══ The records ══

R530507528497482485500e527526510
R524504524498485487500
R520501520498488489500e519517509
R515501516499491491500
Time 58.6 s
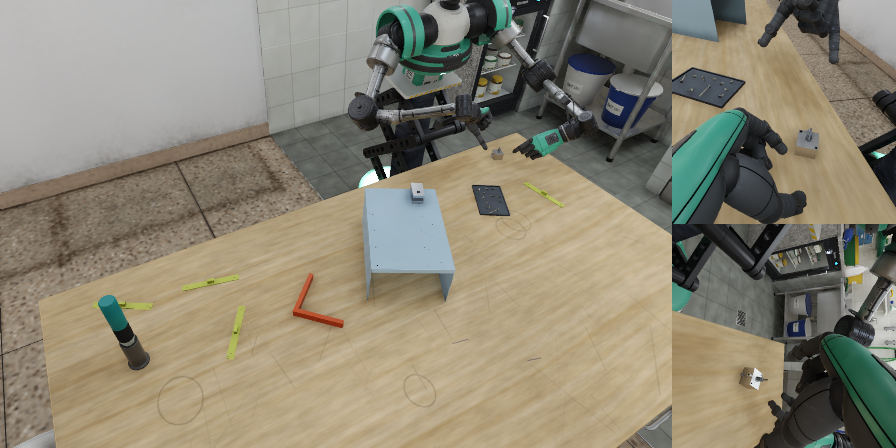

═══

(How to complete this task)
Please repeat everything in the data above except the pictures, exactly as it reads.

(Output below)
R530507528497482485500e527526510
R524504524498485487500
R520501520498488489500e519517509
R515501516499491491500
Time 58.6 s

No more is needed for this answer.